Explaining further she said that worm infestation, caused mainly due to open deification, poor sanitation and poor water quality, also causes anaemia. Anaemia can affect physical and cognitive development in both boys and girls and their intelligent quotient. These even make adolescents prone to infection and lead to other serious diseases.
Talking about the initiative, she said under the programme all adolescent children in 6 to 12th standard at government and government aided/ municipal schools will be given a Iron Folic Acid (IFA) tablets once a week under the direct observation of teachers, and Albendazole twice a year for deworming.
Further, the adolescent boys and girls will be informed of the correct dietary practises for increasing iron intake and about the significance of preventing worm infestation and encourage adoption of correct hygiene practises including use of footwear to prevent worm infestation.
Out of school adolescent girls in the age of 10-19 years will also be provided with the tablets free of cost under the Rajiv Gandhi Programme Scheme for the Empowerment of Adolescent Girls (SABLA) through the Anganwadi centres.
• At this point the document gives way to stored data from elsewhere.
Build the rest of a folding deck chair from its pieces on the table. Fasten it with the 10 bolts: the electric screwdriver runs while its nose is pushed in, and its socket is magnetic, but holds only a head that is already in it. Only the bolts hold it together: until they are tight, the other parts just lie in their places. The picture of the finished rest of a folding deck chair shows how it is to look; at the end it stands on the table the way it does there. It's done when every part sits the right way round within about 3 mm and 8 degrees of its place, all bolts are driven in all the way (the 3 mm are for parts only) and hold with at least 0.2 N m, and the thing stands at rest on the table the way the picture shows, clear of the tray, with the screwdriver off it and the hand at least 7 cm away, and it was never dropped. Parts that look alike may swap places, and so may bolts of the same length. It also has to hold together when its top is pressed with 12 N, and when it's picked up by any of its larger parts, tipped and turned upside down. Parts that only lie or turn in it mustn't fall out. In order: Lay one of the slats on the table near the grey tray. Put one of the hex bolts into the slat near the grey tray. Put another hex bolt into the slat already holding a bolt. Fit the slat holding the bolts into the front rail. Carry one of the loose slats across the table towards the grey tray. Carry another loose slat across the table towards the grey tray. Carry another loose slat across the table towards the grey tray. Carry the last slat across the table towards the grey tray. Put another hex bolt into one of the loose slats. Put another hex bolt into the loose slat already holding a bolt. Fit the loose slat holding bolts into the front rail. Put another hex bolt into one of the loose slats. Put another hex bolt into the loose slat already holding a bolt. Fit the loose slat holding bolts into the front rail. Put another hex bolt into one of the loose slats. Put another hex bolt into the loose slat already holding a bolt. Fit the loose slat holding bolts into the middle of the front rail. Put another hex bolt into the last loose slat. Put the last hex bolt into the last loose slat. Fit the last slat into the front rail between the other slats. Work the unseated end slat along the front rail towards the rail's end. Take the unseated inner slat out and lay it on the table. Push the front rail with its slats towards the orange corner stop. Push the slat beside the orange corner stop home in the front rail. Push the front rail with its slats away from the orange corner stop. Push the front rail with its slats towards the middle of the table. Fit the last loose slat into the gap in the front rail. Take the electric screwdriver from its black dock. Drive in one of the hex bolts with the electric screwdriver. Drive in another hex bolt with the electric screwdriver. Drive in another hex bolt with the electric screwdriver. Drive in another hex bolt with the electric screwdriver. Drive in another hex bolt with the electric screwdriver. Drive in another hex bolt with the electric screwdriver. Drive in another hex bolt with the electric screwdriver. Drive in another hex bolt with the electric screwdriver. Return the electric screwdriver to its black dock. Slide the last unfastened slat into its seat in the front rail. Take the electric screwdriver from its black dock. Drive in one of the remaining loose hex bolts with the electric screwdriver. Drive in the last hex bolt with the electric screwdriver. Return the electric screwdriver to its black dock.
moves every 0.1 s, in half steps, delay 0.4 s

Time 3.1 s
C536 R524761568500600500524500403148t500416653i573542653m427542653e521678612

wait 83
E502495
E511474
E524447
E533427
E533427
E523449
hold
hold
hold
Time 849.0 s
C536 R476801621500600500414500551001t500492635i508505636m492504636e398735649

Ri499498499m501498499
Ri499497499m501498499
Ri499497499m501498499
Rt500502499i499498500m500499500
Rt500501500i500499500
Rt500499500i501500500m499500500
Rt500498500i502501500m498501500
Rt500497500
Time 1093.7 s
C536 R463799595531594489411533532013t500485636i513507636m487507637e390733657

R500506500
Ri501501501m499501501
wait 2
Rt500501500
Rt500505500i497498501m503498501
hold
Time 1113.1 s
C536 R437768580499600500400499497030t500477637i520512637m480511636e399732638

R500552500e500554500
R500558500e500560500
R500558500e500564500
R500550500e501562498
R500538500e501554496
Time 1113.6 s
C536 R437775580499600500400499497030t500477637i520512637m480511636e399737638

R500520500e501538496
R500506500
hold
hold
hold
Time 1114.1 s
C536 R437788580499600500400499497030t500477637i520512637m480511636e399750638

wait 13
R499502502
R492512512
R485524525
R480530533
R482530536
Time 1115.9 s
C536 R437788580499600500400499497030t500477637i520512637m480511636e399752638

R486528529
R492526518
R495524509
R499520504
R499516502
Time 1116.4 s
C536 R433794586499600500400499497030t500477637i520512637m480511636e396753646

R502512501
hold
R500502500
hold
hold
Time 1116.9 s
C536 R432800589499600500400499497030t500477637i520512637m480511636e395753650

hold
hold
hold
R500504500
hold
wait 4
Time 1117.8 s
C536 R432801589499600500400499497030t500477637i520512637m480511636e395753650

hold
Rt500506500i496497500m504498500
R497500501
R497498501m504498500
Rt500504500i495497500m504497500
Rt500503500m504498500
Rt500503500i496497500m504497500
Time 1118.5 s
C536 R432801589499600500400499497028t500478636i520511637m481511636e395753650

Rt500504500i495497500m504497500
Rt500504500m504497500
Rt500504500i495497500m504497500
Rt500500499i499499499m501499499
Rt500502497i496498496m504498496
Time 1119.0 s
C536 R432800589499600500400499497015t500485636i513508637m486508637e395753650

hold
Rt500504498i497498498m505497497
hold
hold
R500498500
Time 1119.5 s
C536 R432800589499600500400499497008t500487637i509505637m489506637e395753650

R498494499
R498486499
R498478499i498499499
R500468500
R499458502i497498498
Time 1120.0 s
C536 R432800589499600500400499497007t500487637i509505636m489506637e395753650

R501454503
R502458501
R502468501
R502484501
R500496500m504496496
Commenting on the recent reports of children taking ill after consuming IFA tablets, Gupta said that nausea, vomiting or pain in abdomen are some common side-effects which will are temporary. But the in long time it will help these women in handling the disease.
The progress of the programme will be monitored by the State Health Department at state level. The state WIFS Advisory Committee will include officers from Health, Education and Women and Child Developments departments. In the same way, District WIFS advisory committee will monitor the progress of the programme at district level.
The ministry has allocated Rs 135 crores for this project. With this programme, the Health Ministry aims to target 13 crore adolescents in the country. The programme would be officially launched in Karnataka on July 17 and all the states will be implementing the programme henceforth.